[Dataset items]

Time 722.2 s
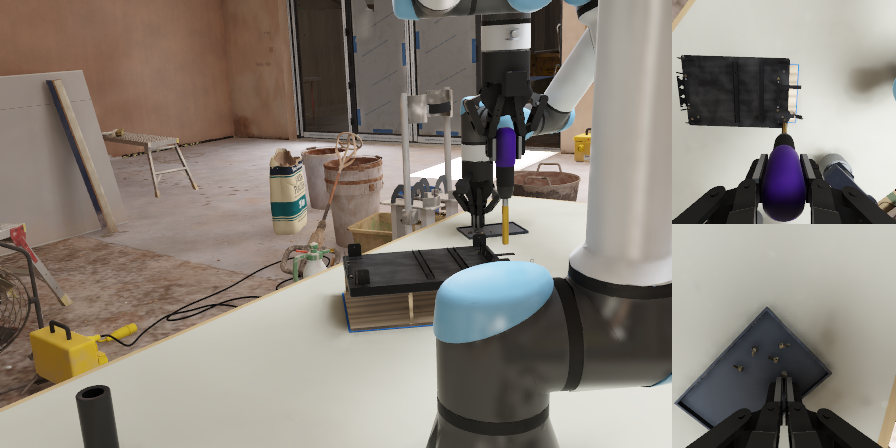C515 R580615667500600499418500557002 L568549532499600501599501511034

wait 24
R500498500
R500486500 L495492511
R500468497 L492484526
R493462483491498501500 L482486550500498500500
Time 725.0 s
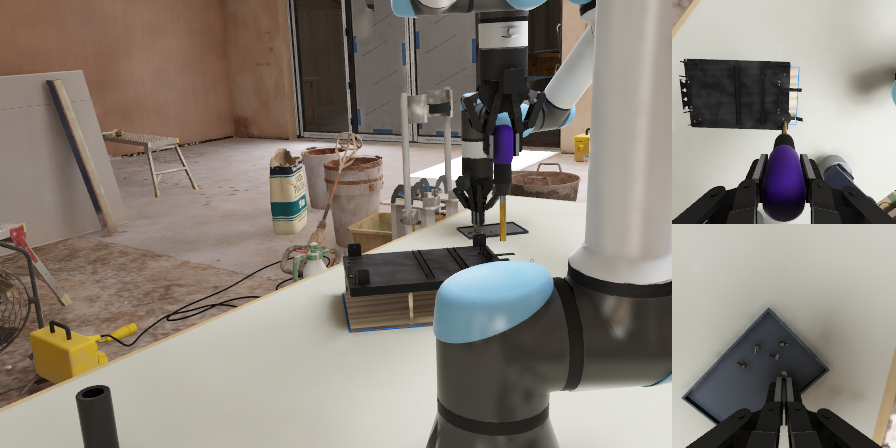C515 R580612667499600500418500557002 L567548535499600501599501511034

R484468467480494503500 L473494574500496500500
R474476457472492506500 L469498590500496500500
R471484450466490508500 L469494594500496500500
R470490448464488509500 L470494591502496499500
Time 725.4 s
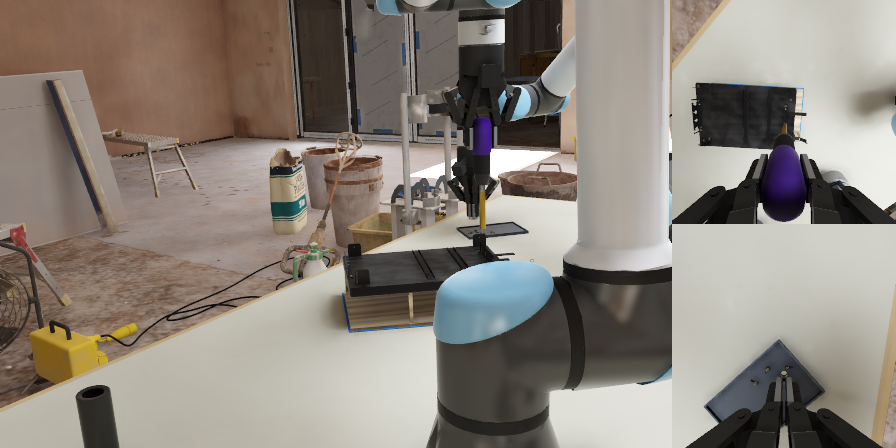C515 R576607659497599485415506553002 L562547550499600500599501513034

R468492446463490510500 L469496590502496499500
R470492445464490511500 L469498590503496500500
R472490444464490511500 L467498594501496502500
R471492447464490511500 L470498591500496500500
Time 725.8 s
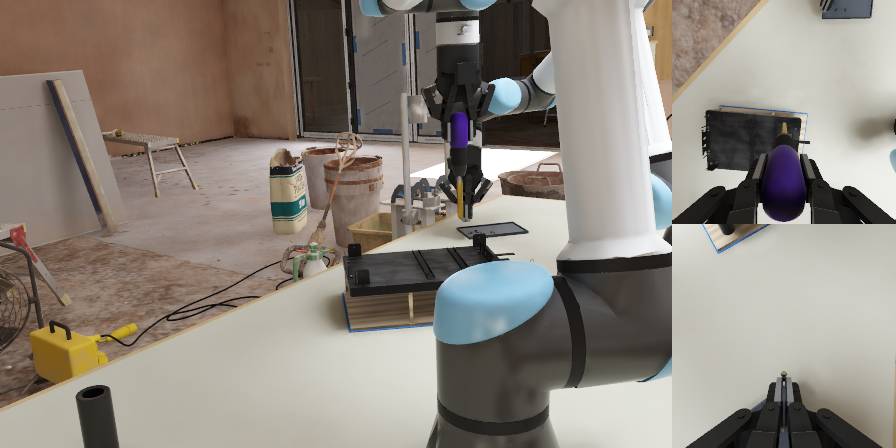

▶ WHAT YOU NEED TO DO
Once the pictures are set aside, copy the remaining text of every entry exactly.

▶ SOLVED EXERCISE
Time 722.2 s
C515 R580615667500600499418500557002 L568549532499600501599501511034

wait 24
R500498500
R500486500 L495492511
R500468497 L492484526
R493462483491498501500 L482486550500498500500
Time 725.0 s
C515 R580612667499600500418500557002 L567548535499600501599501511034

R484468467480494503500 L473494574500496500500
R474476457472492506500 L469498590500496500500
R471484450466490508500 L469494594500496500500
R470490448464488509500 L470494591502496499500
Time 725.4 s
C515 R576607659497599485415506553002 L562547550499600500599501513034

R468492446463490510500 L469496590502496499500
R470492445464490511500 L469498590503496500500
R472490444464490511500 L467498594501496502500
R471492447464490511500 L470498591500496500500
Time 725.8 s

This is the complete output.